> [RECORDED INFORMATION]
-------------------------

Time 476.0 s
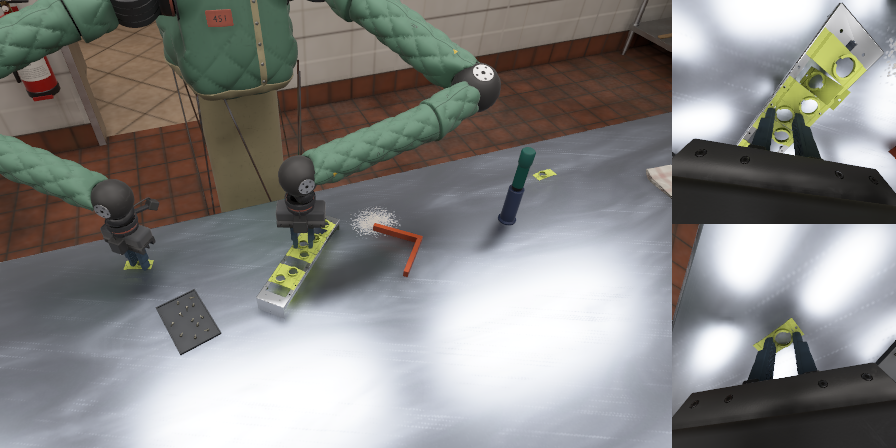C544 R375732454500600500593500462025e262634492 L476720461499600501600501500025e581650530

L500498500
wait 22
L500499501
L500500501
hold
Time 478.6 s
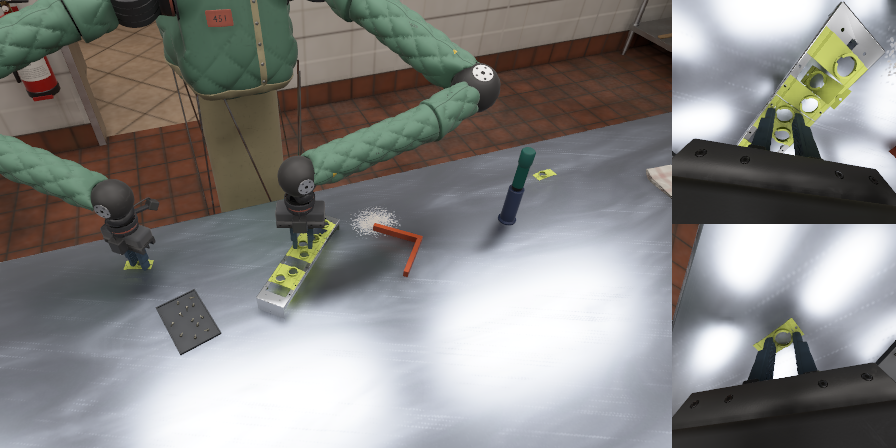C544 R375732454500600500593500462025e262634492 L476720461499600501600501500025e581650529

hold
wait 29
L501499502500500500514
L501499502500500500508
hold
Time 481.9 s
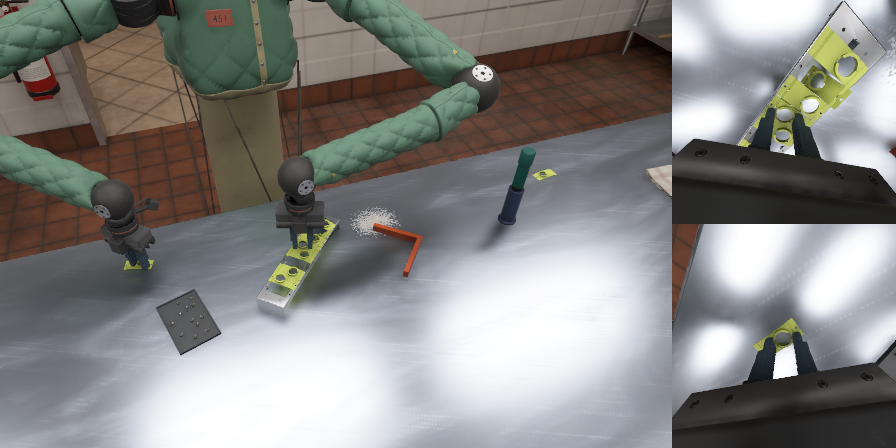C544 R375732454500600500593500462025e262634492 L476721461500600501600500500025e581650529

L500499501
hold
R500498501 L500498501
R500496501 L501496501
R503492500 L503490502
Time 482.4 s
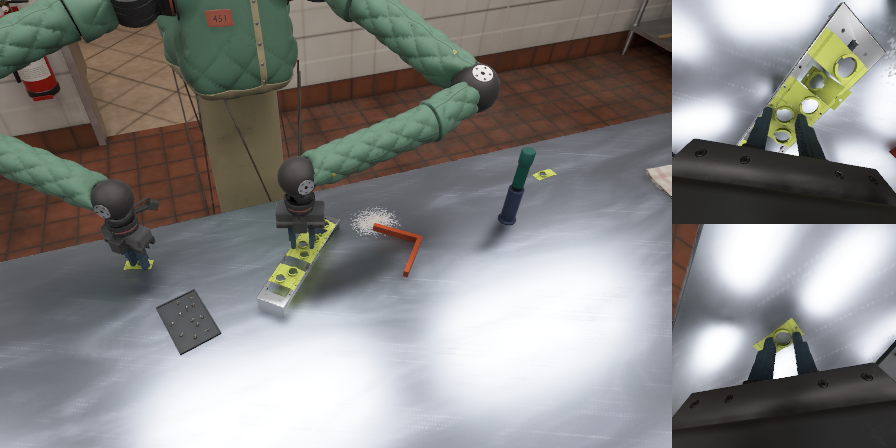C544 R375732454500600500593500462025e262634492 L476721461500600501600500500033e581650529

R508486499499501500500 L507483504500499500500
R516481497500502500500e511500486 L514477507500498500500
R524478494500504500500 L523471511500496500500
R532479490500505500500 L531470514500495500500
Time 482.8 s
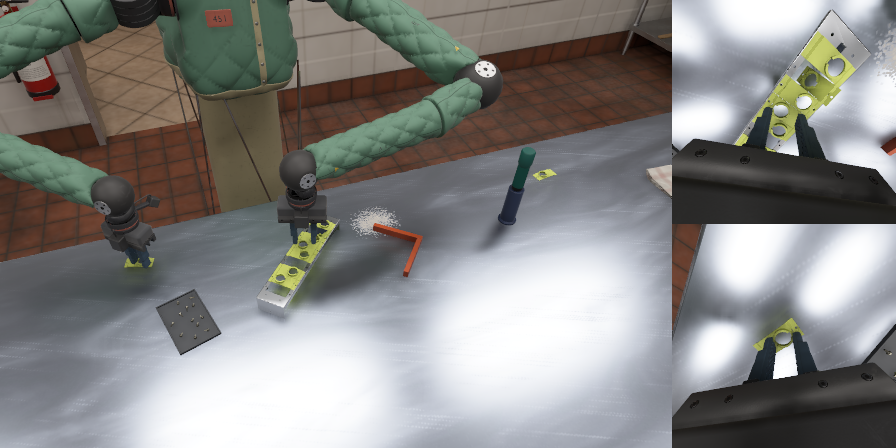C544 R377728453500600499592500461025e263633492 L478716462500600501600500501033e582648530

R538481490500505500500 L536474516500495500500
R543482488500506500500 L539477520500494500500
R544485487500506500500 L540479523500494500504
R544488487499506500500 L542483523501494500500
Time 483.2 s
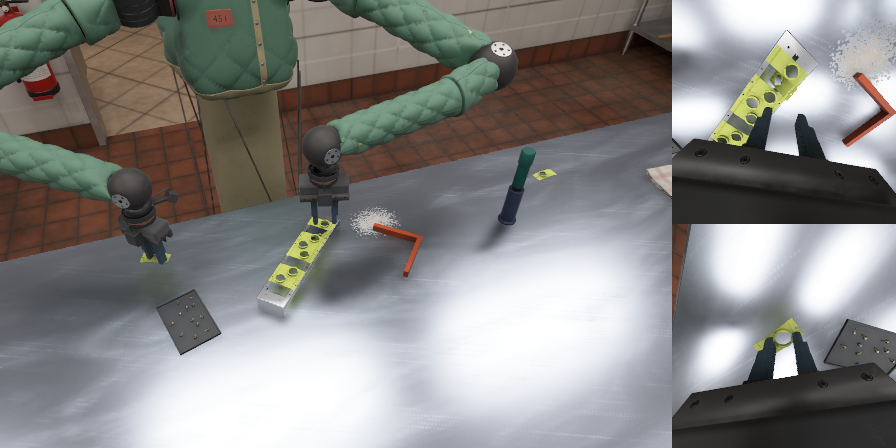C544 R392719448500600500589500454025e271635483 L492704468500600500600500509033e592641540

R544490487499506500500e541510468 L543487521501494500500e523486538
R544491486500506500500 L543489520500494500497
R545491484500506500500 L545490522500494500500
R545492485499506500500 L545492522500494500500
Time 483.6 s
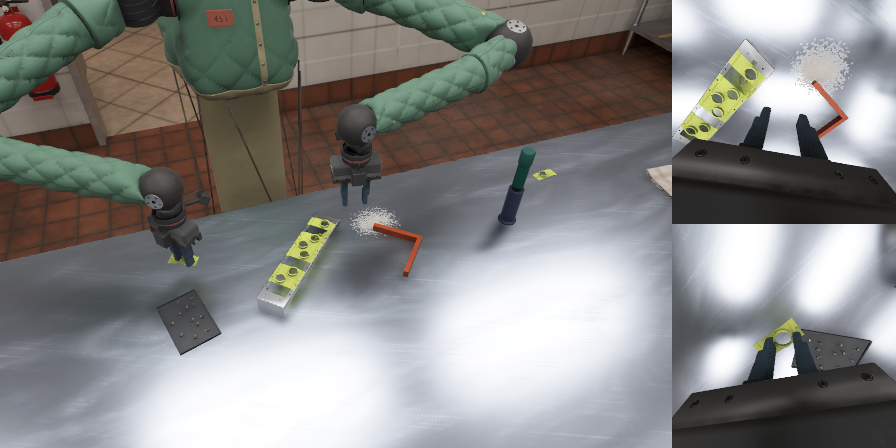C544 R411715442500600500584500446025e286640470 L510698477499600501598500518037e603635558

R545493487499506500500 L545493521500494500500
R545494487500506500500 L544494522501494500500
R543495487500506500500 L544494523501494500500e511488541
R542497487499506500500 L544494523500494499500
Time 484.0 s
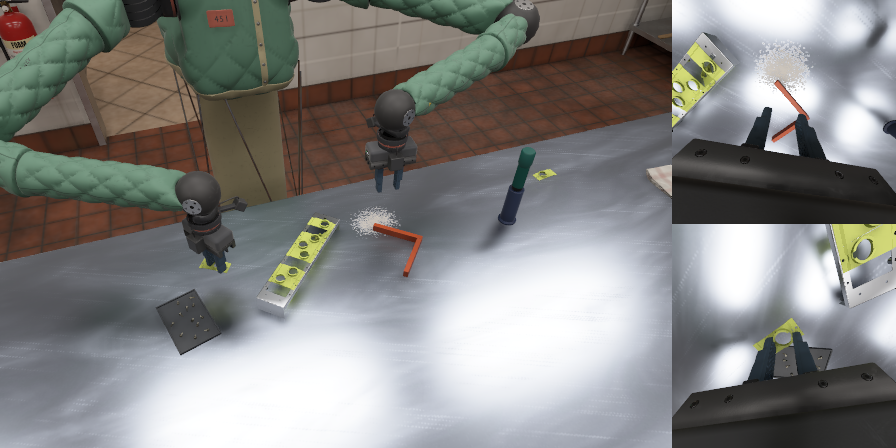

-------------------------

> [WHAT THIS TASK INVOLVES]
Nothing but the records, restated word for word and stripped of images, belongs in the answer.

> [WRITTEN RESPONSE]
Time 476.0 s
C544 R375732454500600500593500462025e262634492 L476720461499600501600501500025e581650530

L500498500
wait 22
L500499501
L500500501
hold
Time 478.6 s
C544 R375732454500600500593500462025e262634492 L476720461499600501600501500025e581650529

hold
wait 29
L501499502500500500514
L501499502500500500508
hold
Time 481.9 s
C544 R375732454500600500593500462025e262634492 L476721461500600501600500500025e581650529

L500499501
hold
R500498501 L500498501
R500496501 L501496501
R503492500 L503490502
Time 482.4 s
C544 R375732454500600500593500462025e262634492 L476721461500600501600500500033e581650529

R508486499499501500500 L507483504500499500500
R516481497500502500500e511500486 L514477507500498500500
R524478494500504500500 L523471511500496500500
R532479490500505500500 L531470514500495500500
Time 482.8 s
C544 R377728453500600499592500461025e263633492 L478716462500600501600500501033e582648530

R538481490500505500500 L536474516500495500500
R543482488500506500500 L539477520500494500500
R544485487500506500500 L540479523500494500504
R544488487499506500500 L542483523501494500500
Time 483.2 s
C544 R392719448500600500589500454025e271635483 L492704468500600500600500509033e592641540

R544490487499506500500e541510468 L543487521501494500500e523486538
R544491486500506500500 L543489520500494500497
R545491484500506500500 L545490522500494500500
R545492485499506500500 L545492522500494500500
Time 483.6 s
C544 R411715442500600500584500446025e286640470 L510698477499600501598500518037e603635558

R545493487499506500500 L545493521500494500500
R545494487500506500500 L544494522501494500500
R543495487500506500500 L544494523501494500500e511488541
R542497487499506500500 L544494523500494499500
Time 484.0 s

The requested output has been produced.